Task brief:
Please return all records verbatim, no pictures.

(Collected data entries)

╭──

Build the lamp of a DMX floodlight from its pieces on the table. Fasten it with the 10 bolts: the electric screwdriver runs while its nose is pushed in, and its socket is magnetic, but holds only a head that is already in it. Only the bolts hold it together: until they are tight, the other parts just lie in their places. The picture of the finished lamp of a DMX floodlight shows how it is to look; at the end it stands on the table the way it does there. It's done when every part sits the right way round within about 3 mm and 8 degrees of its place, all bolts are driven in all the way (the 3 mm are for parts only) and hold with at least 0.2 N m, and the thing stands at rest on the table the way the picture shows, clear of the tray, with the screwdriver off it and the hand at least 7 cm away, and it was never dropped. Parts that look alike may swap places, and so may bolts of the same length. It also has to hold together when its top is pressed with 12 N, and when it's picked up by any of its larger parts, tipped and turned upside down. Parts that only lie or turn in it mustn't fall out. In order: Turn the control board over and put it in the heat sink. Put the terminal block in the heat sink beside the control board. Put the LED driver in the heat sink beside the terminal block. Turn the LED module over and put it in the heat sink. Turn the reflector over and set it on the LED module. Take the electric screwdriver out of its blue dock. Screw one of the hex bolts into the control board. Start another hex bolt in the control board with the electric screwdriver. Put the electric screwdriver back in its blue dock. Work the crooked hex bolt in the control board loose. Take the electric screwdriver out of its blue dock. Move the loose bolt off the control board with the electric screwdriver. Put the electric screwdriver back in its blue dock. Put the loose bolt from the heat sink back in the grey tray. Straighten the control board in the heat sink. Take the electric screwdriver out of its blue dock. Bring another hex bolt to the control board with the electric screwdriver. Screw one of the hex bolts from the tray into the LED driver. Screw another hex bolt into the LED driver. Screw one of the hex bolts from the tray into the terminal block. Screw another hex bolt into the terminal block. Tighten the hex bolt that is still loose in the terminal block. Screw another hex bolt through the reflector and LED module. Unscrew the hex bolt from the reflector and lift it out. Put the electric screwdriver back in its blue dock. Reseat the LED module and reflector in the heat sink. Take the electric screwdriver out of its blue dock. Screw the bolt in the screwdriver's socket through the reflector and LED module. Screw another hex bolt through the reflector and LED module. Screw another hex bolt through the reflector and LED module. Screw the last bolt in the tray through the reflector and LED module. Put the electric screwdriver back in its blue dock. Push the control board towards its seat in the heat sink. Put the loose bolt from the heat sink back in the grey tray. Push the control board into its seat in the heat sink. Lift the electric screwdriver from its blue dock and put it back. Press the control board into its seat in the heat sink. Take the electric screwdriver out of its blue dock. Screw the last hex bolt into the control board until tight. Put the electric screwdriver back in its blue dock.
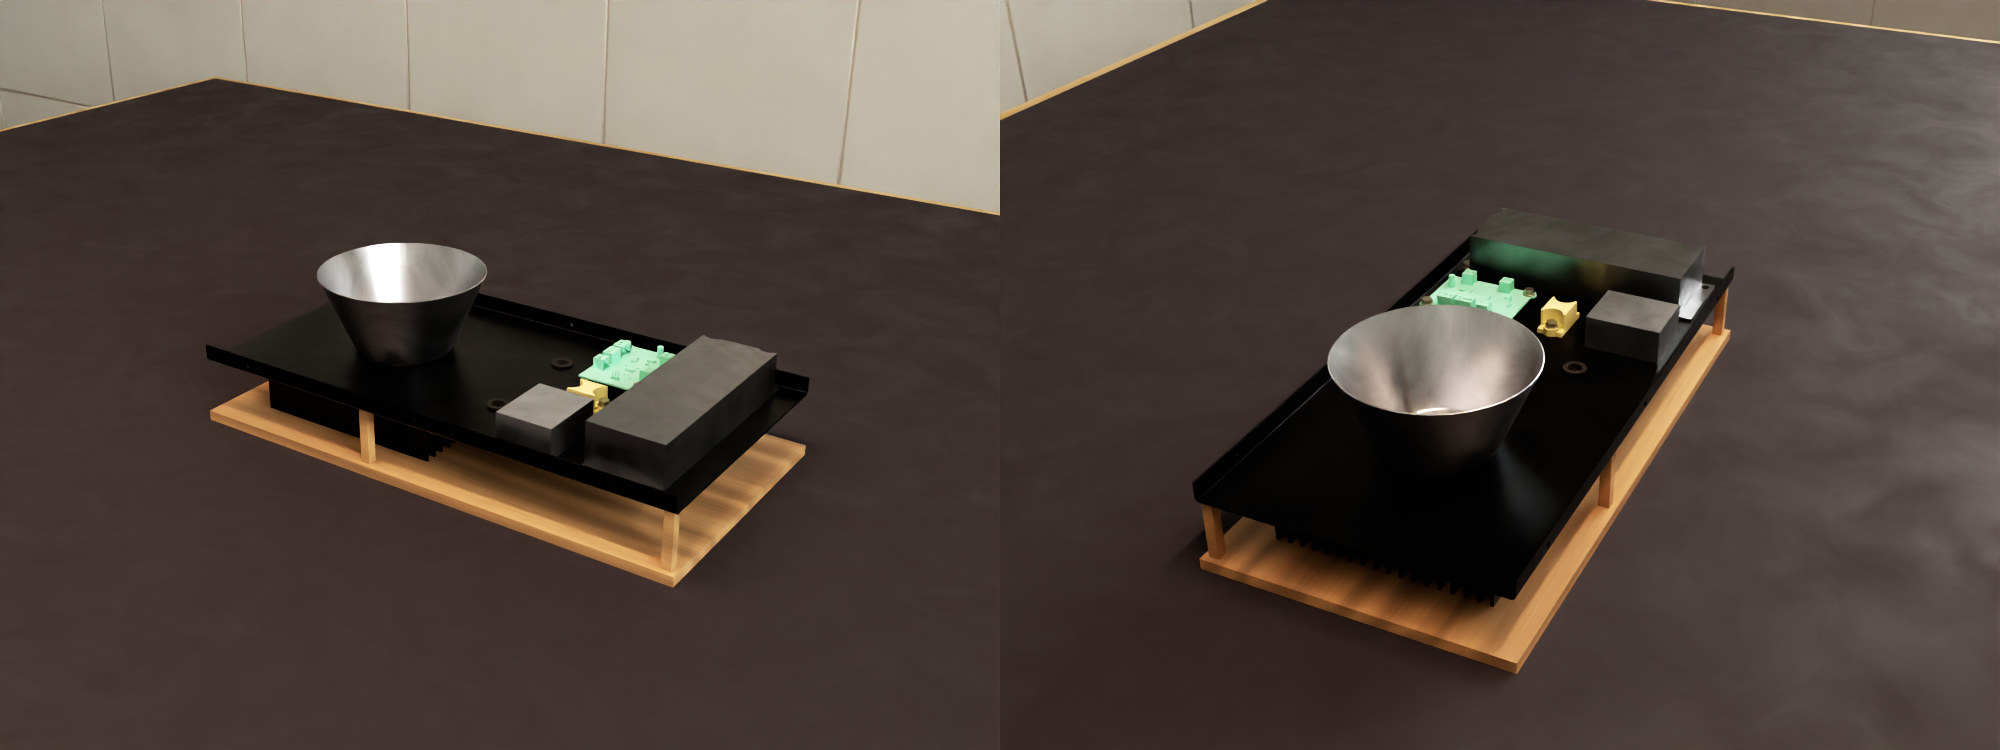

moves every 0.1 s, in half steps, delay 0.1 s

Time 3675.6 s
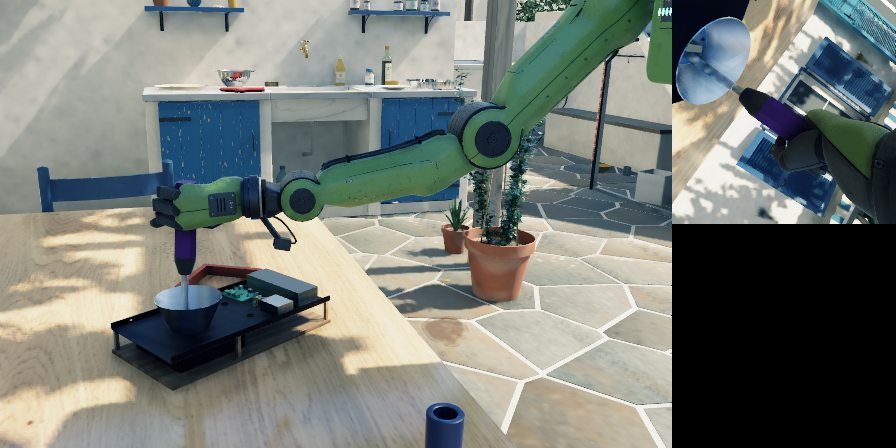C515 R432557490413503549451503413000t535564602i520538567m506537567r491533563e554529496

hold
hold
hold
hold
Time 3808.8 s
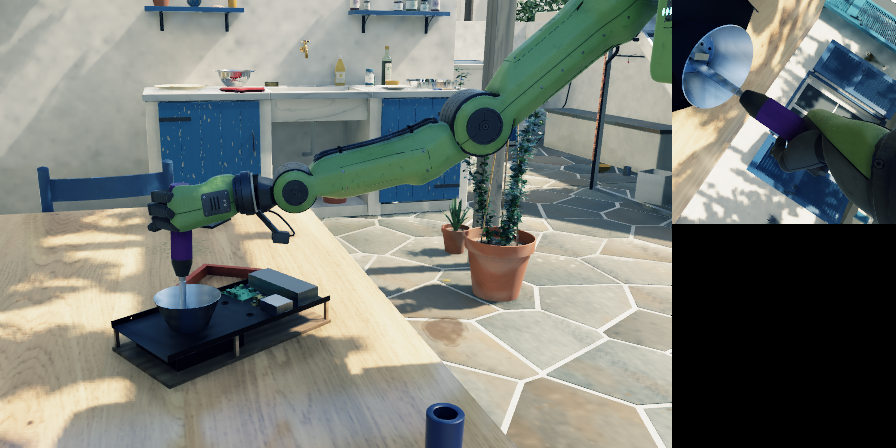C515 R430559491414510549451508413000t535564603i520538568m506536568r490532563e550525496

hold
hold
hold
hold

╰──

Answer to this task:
Build the lamp of a DMX floodlight from its pieces on the table. Fasten it with the 10 bolts: the electric screwdriver runs while its nose is pushed in, and its socket is magnetic, but holds only a head that is already in it. Only the bolts hold it together: until they are tight, the other parts just lie in their places. The picture of the finished lamp of a DMX floodlight shows how it is to look; at the end it stands on the table the way it does there. It's done when every part sits the right way round within about 3 mm and 8 degrees of its place, all bolts are driven in all the way (the 3 mm are for parts only) and hold with at least 0.2 N m, and the thing stands at rest on the table the way the picture shows, clear of the tray, with the screwdriver off it and the hand at least 7 cm away, and it was never dropped. Parts that look alike may swap places, and so may bolts of the same length. It also has to hold together when its top is pressed with 12 N, and when it's picked up by any of its larger parts, tipped and turned upside down. Parts that only lie or turn in it mustn't fall out. In order: Turn the control board over and put it in the heat sink. Put the terminal block in the heat sink beside the control board. Put the LED driver in the heat sink beside the terminal block. Turn the LED module over and put it in the heat sink. Turn the reflector over and set it on the LED module. Take the electric screwdriver out of its blue dock. Screw one of the hex bolts into the control board. Start another hex bolt in the control board with the electric screwdriver. Put the electric screwdriver back in its blue dock. Work the crooked hex bolt in the control board loose. Take the electric screwdriver out of its blue dock. Move the loose bolt off the control board with the electric screwdriver. Put the electric screwdriver back in its blue dock. Put the loose bolt from the heat sink back in the grey tray. Straighten the control board in the heat sink. Take the electric screwdriver out of its blue dock. Bring another hex bolt to the control board with the electric screwdriver. Screw one of the hex bolts from the tray into the LED driver. Screw another hex bolt into the LED driver. Screw one of the hex bolts from the tray into the terminal block. Screw another hex bolt into the terminal block. Tighten the hex bolt that is still loose in the terminal block. Screw another hex bolt through the reflector and LED module. Unscrew the hex bolt from the reflector and lift it out. Put the electric screwdriver back in its blue dock. Reseat the LED module and reflector in the heat sink. Take the electric screwdriver out of its blue dock. Screw the bolt in the screwdriver's socket through the reflector and LED module. Screw another hex bolt through the reflector and LED module. Screw another hex bolt through the reflector and LED module. Screw the last bolt in the tray through the reflector and LED module. Put the electric screwdriver back in its blue dock. Push the control board towards its seat in the heat sink. Put the loose bolt from the heat sink back in the grey tray. Push the control board into its seat in the heat sink. Lift the electric screwdriver from its blue dock and put it back. Press the control board into its seat in the heat sink. Take the electric screwdriver out of its blue dock. Screw the last hex bolt into the control board until tight. Put the electric screwdriver back in its blue dock.

moves every 0.1 s, in half steps, delay 0.1 s

Time 3675.6 s
C515 R432557490413503549451503413000t535564602i520538567m506537567r491533563e554529496

hold
hold
hold
hold
Time 3808.8 s
C515 R430559491414510549451508413000t535564603i520538568m506536568r490532563e550525496

hold
hold
hold
hold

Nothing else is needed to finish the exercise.